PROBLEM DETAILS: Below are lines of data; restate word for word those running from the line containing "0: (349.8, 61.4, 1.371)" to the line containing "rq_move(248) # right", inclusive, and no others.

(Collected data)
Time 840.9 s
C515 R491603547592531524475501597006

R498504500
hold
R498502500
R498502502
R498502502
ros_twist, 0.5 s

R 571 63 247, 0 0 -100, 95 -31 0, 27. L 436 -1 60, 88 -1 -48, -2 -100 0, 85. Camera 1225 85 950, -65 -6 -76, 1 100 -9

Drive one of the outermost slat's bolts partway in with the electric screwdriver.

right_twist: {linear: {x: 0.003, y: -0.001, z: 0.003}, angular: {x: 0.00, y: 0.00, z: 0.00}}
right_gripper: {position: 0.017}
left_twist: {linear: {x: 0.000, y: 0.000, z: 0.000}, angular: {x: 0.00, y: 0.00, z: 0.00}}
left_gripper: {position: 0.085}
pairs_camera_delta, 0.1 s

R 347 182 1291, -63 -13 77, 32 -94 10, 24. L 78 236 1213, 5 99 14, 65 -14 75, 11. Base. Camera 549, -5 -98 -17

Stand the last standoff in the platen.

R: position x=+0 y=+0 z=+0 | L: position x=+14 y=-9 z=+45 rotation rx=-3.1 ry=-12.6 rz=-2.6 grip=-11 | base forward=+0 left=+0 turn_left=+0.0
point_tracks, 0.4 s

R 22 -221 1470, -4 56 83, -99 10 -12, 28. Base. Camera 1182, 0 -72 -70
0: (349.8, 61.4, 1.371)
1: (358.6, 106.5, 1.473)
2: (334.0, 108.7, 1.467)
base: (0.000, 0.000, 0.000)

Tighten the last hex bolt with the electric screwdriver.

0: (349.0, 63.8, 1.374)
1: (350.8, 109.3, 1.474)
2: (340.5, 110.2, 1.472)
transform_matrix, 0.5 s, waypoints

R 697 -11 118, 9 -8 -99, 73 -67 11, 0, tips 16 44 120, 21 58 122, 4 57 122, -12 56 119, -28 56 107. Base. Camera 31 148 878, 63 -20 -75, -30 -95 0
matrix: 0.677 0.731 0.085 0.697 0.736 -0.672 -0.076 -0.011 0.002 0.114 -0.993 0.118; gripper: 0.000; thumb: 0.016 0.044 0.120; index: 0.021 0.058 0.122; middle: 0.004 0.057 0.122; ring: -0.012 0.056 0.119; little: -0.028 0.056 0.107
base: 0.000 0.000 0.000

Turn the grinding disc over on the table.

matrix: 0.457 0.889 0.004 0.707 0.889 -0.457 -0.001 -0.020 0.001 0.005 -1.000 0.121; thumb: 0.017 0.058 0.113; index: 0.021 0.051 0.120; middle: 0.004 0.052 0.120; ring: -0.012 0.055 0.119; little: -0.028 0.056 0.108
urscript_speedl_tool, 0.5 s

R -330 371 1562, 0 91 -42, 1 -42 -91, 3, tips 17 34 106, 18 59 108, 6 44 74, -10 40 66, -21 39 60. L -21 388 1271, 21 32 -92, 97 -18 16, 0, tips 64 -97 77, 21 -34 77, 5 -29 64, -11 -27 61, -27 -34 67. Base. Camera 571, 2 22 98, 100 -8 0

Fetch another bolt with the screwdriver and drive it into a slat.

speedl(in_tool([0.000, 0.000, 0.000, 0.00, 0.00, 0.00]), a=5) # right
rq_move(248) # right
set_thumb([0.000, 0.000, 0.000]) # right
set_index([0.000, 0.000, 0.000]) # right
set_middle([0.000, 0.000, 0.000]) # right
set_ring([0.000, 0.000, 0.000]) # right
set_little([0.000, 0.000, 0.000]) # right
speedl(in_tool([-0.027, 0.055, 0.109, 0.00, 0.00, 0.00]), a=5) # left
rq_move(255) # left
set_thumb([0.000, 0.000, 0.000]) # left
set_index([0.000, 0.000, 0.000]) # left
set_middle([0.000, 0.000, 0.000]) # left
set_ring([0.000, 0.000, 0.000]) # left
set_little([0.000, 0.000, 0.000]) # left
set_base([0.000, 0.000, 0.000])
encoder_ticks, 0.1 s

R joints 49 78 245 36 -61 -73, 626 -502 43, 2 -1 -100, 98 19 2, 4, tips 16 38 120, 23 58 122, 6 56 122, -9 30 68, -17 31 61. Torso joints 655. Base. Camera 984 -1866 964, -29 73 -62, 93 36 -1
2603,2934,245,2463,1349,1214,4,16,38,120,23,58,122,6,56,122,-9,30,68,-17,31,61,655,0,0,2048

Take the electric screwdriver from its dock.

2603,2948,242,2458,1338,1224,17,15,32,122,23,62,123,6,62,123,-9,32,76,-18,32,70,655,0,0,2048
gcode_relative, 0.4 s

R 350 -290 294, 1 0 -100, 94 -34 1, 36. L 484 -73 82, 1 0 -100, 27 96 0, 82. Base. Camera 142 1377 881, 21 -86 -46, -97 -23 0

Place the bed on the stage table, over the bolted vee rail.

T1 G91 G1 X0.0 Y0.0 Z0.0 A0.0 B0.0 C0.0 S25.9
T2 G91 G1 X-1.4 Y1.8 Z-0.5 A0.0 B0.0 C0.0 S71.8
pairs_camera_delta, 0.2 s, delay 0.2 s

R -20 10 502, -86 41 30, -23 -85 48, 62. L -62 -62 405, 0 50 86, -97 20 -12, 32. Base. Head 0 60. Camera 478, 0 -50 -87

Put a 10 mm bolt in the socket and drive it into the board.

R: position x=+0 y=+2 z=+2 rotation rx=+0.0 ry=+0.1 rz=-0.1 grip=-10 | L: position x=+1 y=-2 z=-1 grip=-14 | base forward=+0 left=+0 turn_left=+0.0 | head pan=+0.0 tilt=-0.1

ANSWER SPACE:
0: (349.8, 61.4, 1.371)
1: (358.6, 106.5, 1.473)
2: (334.0, 108.7, 1.467)
base: (0.000, 0.000, 0.000)

Tighten the last hex bolt with the electric screwdriver.

0: (349.0, 63.8, 1.374)
1: (350.8, 109.3, 1.474)
2: (340.5, 110.2, 1.472)
transform_matrix, 0.5 s, waypoints

R 697 -11 118, 9 -8 -99, 73 -67 11, 0, tips 16 44 120, 21 58 122, 4 57 122, -12 56 119, -28 56 107. Base. Camera 31 148 878, 63 -20 -75, -30 -95 0
matrix: 0.677 0.731 0.085 0.697 0.736 -0.672 -0.076 -0.011 0.002 0.114 -0.993 0.118; gripper: 0.000; thumb: 0.016 0.044 0.120; index: 0.021 0.058 0.122; middle: 0.004 0.057 0.122; ring: -0.012 0.056 0.119; little: -0.028 0.056 0.107
base: 0.000 0.000 0.000

Turn the grinding disc over on the table.

matrix: 0.457 0.889 0.004 0.707 0.889 -0.457 -0.001 -0.020 0.001 0.005 -1.000 0.121; thumb: 0.017 0.058 0.113; index: 0.021 0.051 0.120; middle: 0.004 0.052 0.120; ring: -0.012 0.055 0.119; little: -0.028 0.056 0.108
urscript_speedl_tool, 0.5 s

R -330 371 1562, 0 91 -42, 1 -42 -91, 3, tips 17 34 106, 18 59 108, 6 44 74, -10 40 66, -21 39 60. L -21 388 1271, 21 32 -92, 97 -18 16, 0, tips 64 -97 77, 21 -34 77, 5 -29 64, -11 -27 61, -27 -34 67. Base. Camera 571, 2 22 98, 100 -8 0

Fetch another bolt with the screwdriver and drive it into a slat.

speedl(in_tool([0.000, 0.000, 0.000, 0.00, 0.00, 0.00]), a=5) # right
rq_move(248) # right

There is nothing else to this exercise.